質問・疑問に応えるカタチで【結】を導く

一通りの説明を終えたら、一息入れながらゆっくりと参加者の質問を促しましょう。そしてそれに応えるカタチで「もっと詳しい事業の詳細・本当に欲しい人材像・受入れ態勢の確かさ・社長の裏話など」ユーモアを交えた双方向の会話の中で、候補者としての納得と覚悟を導けるように展開してください。ここが説明会の第二段階、営業の現場で言えばクロージングの場面でしょう。

説明会の起承転結の【結】とは、実は決心の【決】なのです。

またこの時間は「集団面接」の意味合いも含まれてきます。それぞれの質問の内容から、個々の参加者の「就労観」が手にとるように見えてきます。正すところは正し、納得を得ること、大事にしたい価値が重ね合わなければ正しい採用にはなりません。

「言うは易し…」ですが、採用は企業の生命線

ここまでざっと理想的な説明会の一つのカタチを説明してきましたが…「言うは易し」ですね(笑)。是非、納得いくまでリハーサルを重ねてご自分のものにして戴ければと思います。

しかし何よりも、「いい人材」を採用することが説明会の第一の目的です。もし、人事担当者がどうしてもプレゼンテーションが不得手だと感じる場合には「社内で一番プレゼンの上手な人」に内容を構築して貰ったり、直接説明を担当して貰うことも一つの方策でしょう。

パワーポイントの投影データ一つをとっても、参加者の企業評価に繋がってきます。「読むだけ、見せるだけの説明会」は候補者を減らしてしまうばかりか、商品やサービスのファンさえ失う結果になってきます

採用活動は企業の生命線、是非、最善の策をもって取組んで戴きたいと思います。

候補者は人事担当者に何を感じて企業を選ぶのか

さて最後に、私どもが新卒学生に対して実施したアンケート結果の中から「就活生が人事の対応にガッカリしたこと」を並べておきましょう。
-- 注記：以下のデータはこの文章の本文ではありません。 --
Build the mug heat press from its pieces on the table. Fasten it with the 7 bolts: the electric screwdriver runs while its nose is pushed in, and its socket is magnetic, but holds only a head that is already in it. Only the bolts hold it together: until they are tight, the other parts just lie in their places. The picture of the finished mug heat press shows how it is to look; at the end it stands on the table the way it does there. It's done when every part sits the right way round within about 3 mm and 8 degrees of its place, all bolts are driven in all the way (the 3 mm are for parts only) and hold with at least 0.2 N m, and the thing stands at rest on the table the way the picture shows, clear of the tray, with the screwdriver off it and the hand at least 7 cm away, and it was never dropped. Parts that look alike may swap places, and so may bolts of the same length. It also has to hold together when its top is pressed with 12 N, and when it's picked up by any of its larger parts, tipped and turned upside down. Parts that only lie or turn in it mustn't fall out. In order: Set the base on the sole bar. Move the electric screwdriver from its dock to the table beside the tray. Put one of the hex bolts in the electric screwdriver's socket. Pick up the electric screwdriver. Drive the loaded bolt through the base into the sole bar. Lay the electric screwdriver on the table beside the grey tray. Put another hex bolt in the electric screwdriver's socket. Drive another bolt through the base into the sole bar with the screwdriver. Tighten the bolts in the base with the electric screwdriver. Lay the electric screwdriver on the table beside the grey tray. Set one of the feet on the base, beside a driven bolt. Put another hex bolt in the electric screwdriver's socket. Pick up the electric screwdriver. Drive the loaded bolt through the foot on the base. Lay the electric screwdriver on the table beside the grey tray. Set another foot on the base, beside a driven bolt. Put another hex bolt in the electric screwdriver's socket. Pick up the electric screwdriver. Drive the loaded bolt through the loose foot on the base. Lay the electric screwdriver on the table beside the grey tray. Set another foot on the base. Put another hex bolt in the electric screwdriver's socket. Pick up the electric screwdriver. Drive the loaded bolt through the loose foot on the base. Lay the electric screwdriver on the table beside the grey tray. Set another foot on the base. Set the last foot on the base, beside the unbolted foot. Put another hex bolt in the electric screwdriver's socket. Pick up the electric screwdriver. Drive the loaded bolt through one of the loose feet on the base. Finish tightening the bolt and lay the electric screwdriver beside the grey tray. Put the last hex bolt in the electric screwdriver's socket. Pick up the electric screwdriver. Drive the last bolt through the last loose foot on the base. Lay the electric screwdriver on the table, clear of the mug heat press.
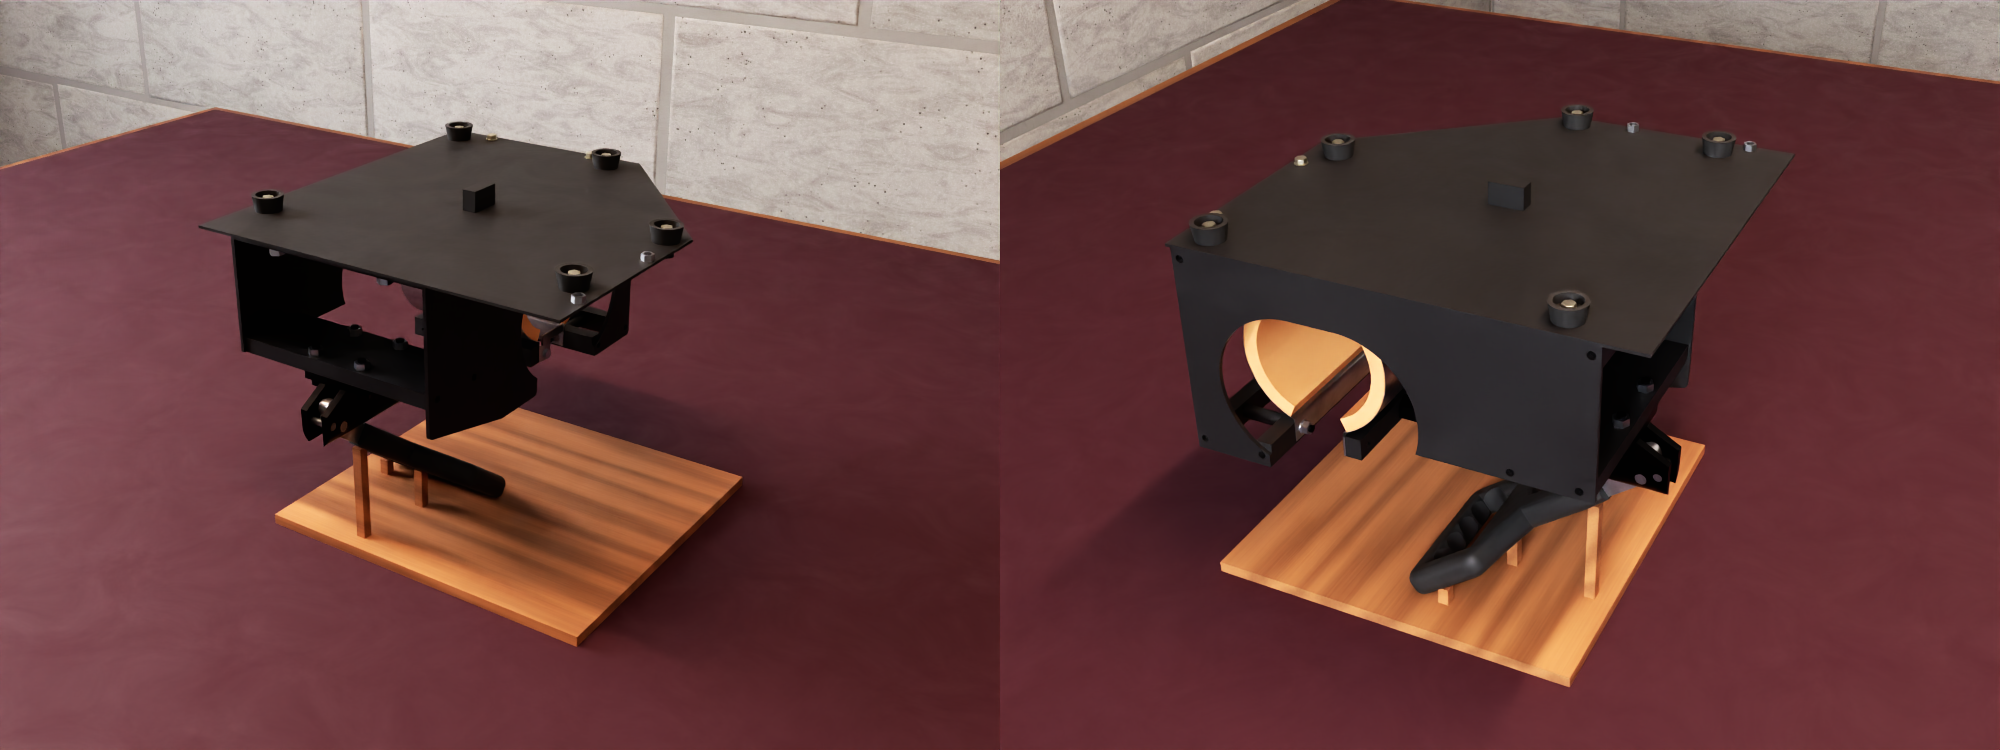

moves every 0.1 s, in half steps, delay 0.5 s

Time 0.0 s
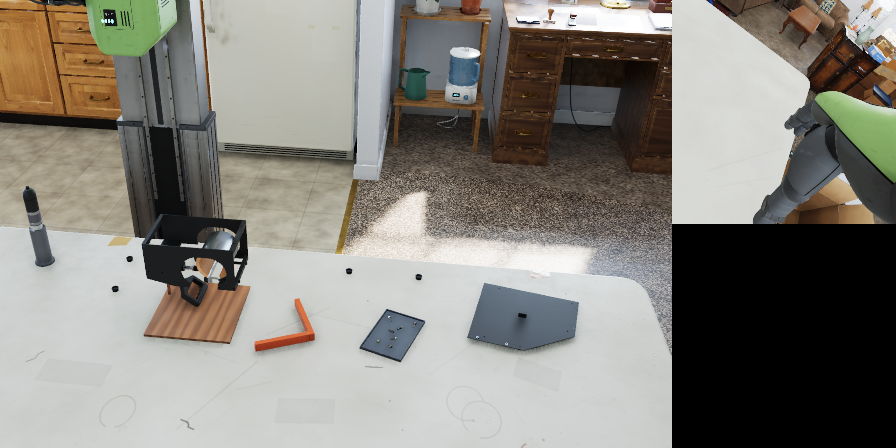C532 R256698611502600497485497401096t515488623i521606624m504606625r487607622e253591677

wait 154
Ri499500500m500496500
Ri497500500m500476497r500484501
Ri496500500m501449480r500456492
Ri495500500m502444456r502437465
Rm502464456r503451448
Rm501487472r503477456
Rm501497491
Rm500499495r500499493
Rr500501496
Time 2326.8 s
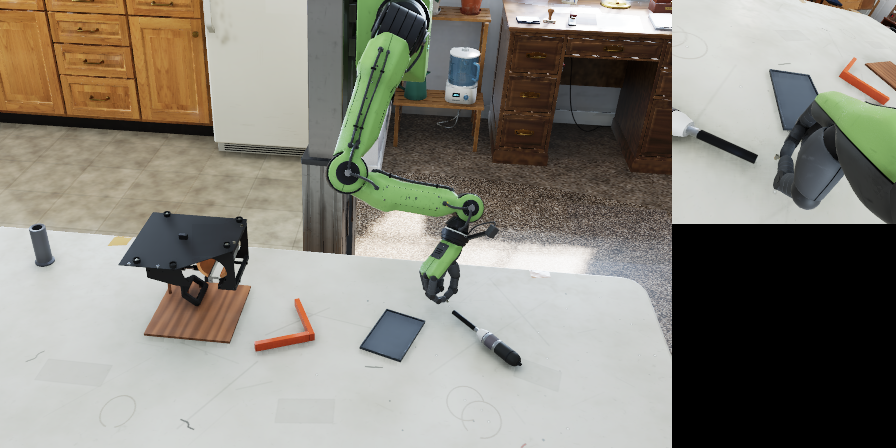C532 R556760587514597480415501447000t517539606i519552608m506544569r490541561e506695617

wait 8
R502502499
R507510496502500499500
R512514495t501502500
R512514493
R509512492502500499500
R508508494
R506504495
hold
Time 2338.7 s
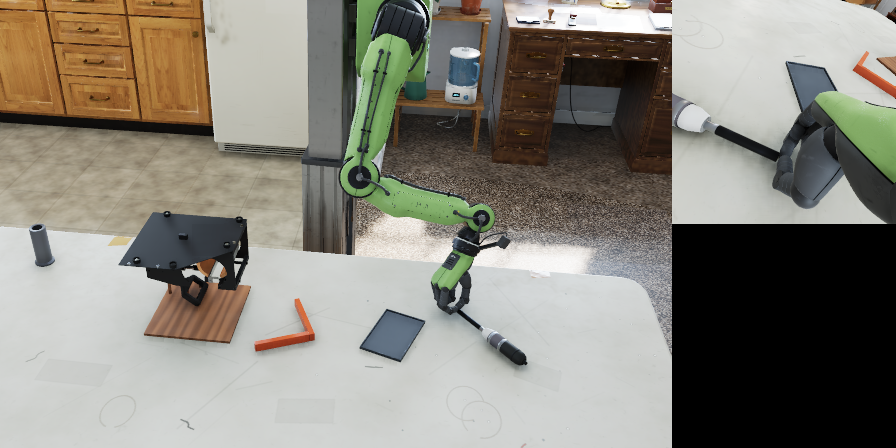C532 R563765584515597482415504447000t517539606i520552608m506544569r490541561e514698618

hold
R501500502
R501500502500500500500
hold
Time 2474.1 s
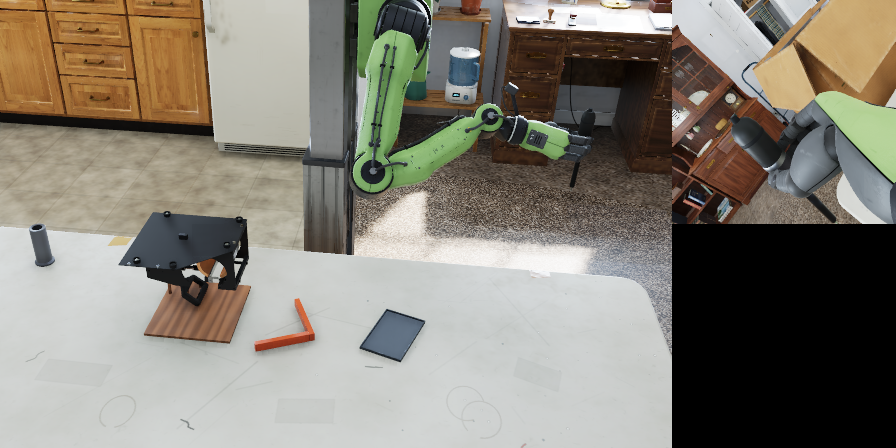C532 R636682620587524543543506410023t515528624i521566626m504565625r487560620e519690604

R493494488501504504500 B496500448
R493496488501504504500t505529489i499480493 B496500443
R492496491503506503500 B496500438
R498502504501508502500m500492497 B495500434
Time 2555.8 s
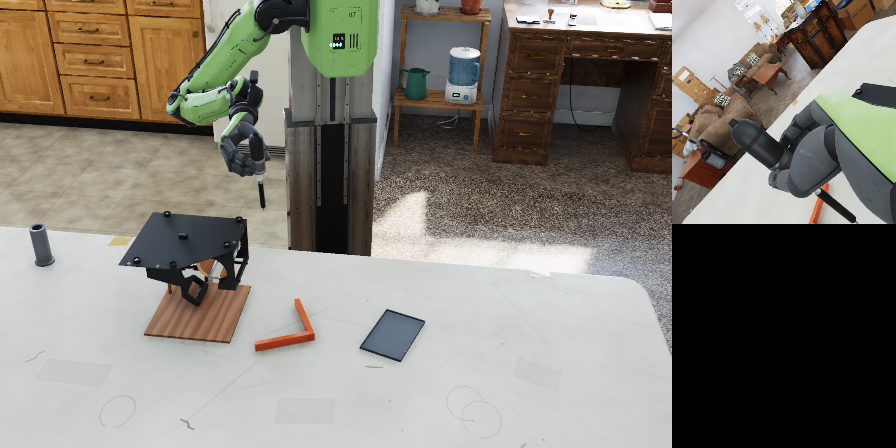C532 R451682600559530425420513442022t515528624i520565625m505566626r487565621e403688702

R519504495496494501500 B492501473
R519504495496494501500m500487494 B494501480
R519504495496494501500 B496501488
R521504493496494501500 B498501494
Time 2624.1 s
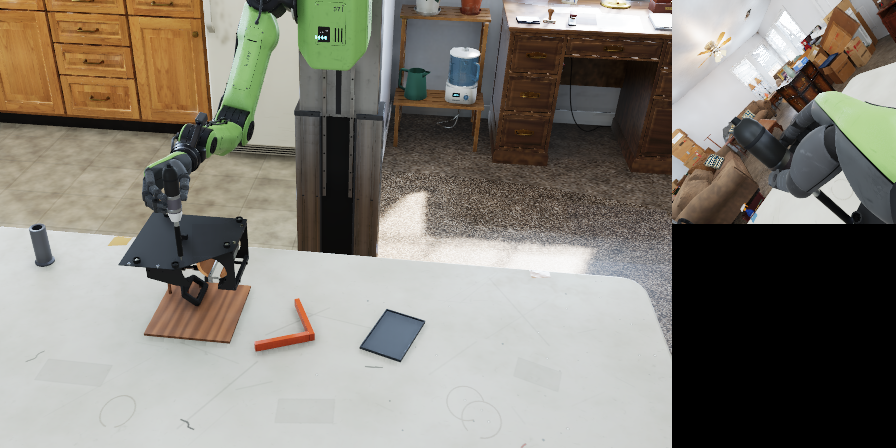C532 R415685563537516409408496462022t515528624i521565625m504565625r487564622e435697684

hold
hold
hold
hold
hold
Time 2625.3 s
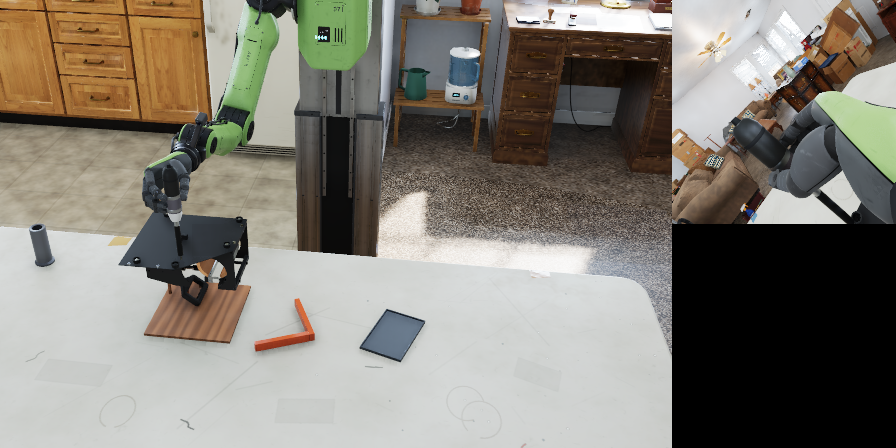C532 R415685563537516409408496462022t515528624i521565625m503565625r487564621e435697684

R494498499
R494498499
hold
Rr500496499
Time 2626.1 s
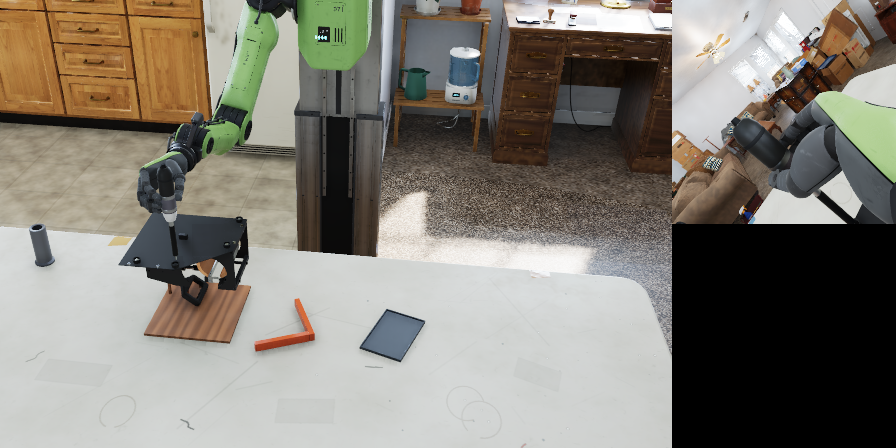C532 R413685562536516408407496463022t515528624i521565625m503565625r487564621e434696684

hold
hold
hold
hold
  1. 無気力で冷めていると感じた (28.5%)
  2. 威圧的で求職者の立場を考えていない (24.6%)
  3. 表情が乏しく笑顔も見えない (19.7%)
  4. 話をじっくり聴いてくれない (15.5%)
  5. 話が下手で説明が分からない (13.3%)
  6. 参加者の目を見て話さない (12.3%)
  7. 会社全体や現場のことを良く知らない (7.9%)

※回答は重複可

このアンケートはほんの一部の就活生の声かも知れません。しかし、結果は結果として真摯に受け止めておく必要もあるでしょう。応募する求職者も採用する企業も「失敗はしたくない…」という気持ちは同じです。

応募者の最大の期待は、快く入社まで行き着くこと。是非!その期待に応えて全力の説明会を演出してください。目標は「参加者の80%を候補者へ」と昇華させることです。最後までお読みいただきありがとうございました。